Wednesday, February 25, 2009
The Rescuers
I live in a nice house. It's not a mansion, but a nice house. I also live in a nice neighborhood. It's not millionaire row, but its nice. At the peak of the housing market, I was making good money, and I thought very seriously about moving to a larger, more expensive home in the subdivision adjacent to mine. As the market slowed I thought even more seriously about it, because I thought I could find a bargain. In the end, I decided that I was better off in my older, more modest home. What a great decision that was! Six months later I was laid off. Now I have started my own company. Those of you that are self employed understand what it is like to not get a regular paycheck even though you work. Any money I make goes back into my company, and it has been seven months since I have seen a paycheck. I should be the perfect candidate for a government bailout.

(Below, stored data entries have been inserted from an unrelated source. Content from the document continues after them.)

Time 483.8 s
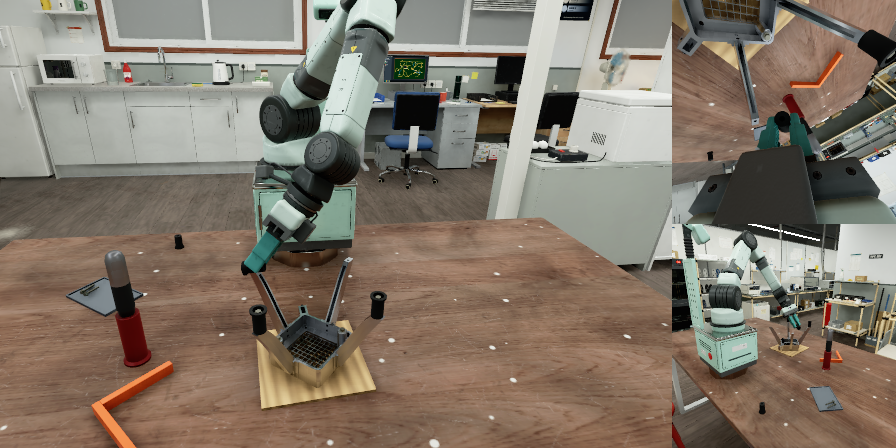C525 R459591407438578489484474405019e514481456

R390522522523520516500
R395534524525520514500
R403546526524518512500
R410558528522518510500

Alas, despite the lack of income I have paid all of my obligations on time. I had plenty of savings (and still have some) to get me through this. If I had only known that the federal government would be pushing loan modifications, I wouldn't have wasted my money on something as useless as savings. I would have bought that big beautiful house on millionaire row. I blame my parents for instilling me with financial sense and personal responsibility. Little did they know how useless those virtues would be in 2009.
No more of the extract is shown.